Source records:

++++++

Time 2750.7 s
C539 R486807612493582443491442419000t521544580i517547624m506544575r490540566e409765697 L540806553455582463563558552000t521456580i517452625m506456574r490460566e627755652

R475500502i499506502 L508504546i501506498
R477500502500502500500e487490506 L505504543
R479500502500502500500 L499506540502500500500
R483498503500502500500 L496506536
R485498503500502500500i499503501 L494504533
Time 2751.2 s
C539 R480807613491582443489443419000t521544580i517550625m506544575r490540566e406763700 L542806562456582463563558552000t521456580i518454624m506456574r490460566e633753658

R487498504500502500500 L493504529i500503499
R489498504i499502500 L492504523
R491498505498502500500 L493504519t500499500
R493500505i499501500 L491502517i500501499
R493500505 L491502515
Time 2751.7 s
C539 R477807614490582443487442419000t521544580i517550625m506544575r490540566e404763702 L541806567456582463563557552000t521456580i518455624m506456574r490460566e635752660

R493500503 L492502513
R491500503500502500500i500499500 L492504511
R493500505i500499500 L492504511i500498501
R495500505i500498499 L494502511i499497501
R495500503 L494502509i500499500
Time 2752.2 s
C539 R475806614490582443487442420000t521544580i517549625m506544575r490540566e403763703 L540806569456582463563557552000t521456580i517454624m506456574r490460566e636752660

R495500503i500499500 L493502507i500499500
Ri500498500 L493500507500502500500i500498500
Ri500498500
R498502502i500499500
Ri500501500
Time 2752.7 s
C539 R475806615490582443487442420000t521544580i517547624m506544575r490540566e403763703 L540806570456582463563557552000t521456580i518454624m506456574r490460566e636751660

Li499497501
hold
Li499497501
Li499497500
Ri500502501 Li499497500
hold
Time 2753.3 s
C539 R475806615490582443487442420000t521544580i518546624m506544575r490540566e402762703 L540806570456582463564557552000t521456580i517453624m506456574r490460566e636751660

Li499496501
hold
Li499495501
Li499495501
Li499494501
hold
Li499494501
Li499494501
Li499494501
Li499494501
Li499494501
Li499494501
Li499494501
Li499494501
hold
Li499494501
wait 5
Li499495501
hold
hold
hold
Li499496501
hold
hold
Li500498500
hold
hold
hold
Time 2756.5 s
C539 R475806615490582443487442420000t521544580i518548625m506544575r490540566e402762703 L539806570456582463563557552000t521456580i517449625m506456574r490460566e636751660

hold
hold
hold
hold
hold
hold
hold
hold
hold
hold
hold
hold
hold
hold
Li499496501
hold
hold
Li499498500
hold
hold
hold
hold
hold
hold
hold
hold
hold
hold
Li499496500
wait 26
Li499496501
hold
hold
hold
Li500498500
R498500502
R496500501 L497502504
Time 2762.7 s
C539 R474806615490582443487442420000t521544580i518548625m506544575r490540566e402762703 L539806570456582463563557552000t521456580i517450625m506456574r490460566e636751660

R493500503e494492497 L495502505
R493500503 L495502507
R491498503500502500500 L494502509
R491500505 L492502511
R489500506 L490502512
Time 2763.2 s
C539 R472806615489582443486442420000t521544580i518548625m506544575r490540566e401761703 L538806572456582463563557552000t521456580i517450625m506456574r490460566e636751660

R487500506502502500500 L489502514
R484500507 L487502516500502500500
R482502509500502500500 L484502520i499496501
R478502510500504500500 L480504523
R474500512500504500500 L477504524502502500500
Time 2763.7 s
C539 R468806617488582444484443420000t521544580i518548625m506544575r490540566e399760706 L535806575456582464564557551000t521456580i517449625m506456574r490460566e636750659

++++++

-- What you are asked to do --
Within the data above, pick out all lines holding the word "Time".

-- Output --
Time 2750.7 s
Time 2751.2 s
Time 2751.7 s
Time 2752.2 s
Time 2752.7 s
Time 2753.3 s
Time 2756.5 s
Time 2762.7 s
Time 2763.2 s
Time 2763.7 s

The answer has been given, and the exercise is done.